Freilernen - 8 Argumente dagegen - Familiengarten

Freilernen: 8 Argumente dagegen und meine Antworten darauf

Freilernen stößt auf jede Menge Vorurteile und viele Fragen. Stellt es doch alles auf den Kopf, was die meisten Menschen unter Lernen verstehen. Hier schaue ich mir die gängigsten Argumente gegen das Freilernen an und nehme Stellung dazu.

Es ist nicht weiter verwunderlich, dass es jede Menge Argumente und Vorurteile gegen das Freilernen gibt. Stellt es doch alles in Frage, was wir je über das Lernen und Schule gedacht haben. Prallen einmal verschiedene Meinungen aufeinander, kommt es leider selten zu einem wertschätzenden Dialog. Mit diesem Artikel wage ich eine Annäherung und versuche möglichst sachlich auf die weitverbreiteten Argumente gegen das Freilernen einzugehen. Was oft in einem Gespräch nicht (mehr) möglich ist, kann schriftlich vielleicht für ein klein wenig Verständnis sorgen.

Habt ihr immer wiederkehrende Diskussionen mit der besorgten Familie oder Freunden?

Oder hast du vielleicht selbst noch den ein oder anderen Vorbehalt gegen das Freilernen?

Dann finbdest du hier eine Argumentationshilfe und einen Erklärungsversuch.

Bei allem Verständnis für sich sorgende Familie, Freunde oder Bekannte, möchte ich gerne etwas anmerken, denn auch mir sind diese Diskussionen bestens vertraut: Am Ende des Tages geht es nicht darum, die „andere Seite“ vom Freilernen zu überzeugen, sondern den eigenen Standpunkt möglichst klar und selbstbewusst zu vertreten. Das muss nicht immer wieder und wieder sein. Denn um Entscheidungen anderer Menschen zu akzeptieren, ist es nicht zwingend notwendig alles im Detail nachvollziehen zu können. Es reicht anzuerkennen, dass sie für sich und ihre Familie aus gutem Grunde handeln. Dazu gehört aber auch zu akzeptieren, dass wir erwachsene Menschen sind, die ihre eigenen Entscheidungen treffen. Niemand muss diese gutheißen, niemand muss diese gänzlich verstehen. Es ist dennoch möglich einander wertschätzend zu begegnen, wenn man es schafft, sich nicht davon angegriffen und getriggert zu fühlen.
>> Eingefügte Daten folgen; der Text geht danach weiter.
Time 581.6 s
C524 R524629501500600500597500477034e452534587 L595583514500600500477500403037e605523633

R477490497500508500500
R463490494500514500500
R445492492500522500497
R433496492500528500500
Ohne Schule lernen Kinder nichts

Wir Menschen lernen immer und überall. Nicht zu lernen, geht nicht. Kinder sind wissbegierig: Sie stellen ohne Ende Fragen, wollen Dinge ausprobieren, uns nachahmen und Dinge verstehen. Lernen ist also etwas Natürliches, dass sich gar nicht verhindern lässt. Es sei denn, wir machen einen Zwang daraus…
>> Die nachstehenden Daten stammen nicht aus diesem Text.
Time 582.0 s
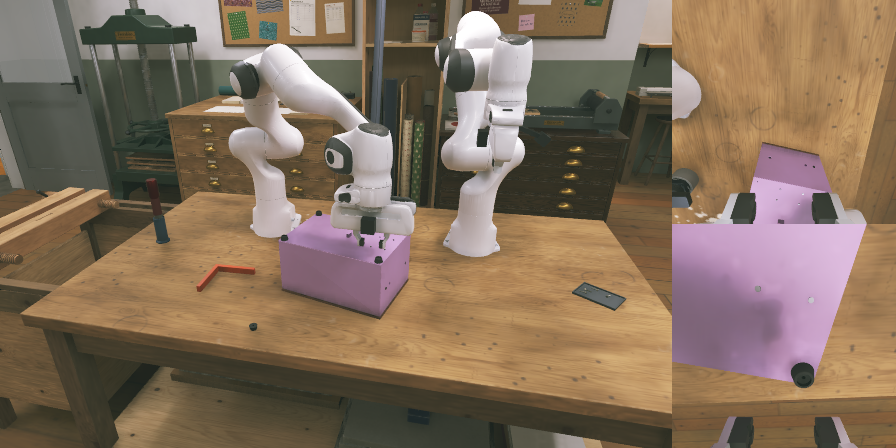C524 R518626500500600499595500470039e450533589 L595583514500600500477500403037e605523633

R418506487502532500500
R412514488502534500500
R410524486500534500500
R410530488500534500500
Auch Freilernen verhindert dieses Lernen nicht. Im Gegegenteil, es möchte genau diesen inneren Antrieb erhalten und bewahren. Freilernen ist Lernen in seiner Reinform. Es folgt den ureigenen Interessen des Kindes.

Die Frage wäre eher, ob beim Freilernen das gleiche gelernt wird, wie in der Schule und ob das zum selben Zeitpunkt passiert?

Das ist höchst unterschiedlich und kommt auf das jeweilige Kind an. Aber generell wird das eher nicht der Fall sein. Denn wir alle haben unterschiedliche Interessen, verschiedene Fähigkeiten und Fertigkeiten und vor allem ganz individuelle Lernfester. Manche Kinder lernen mit fünf bereits lesen, weil das für sie gerade dran ist. Andere erst deutlich später. Sie sind dafür möglicherweise motorisch unglaublich begabt und machen Überschläge und schlagen Räder, die nächsten sind wandelnde Dinosauerierforscher. Lernen beschränkt sich nicht nur auf den Schulstoff, es umfast alles, was uns umgibt und kann zu ganz und gar unterschiedlichen Zeitpunkten passieren.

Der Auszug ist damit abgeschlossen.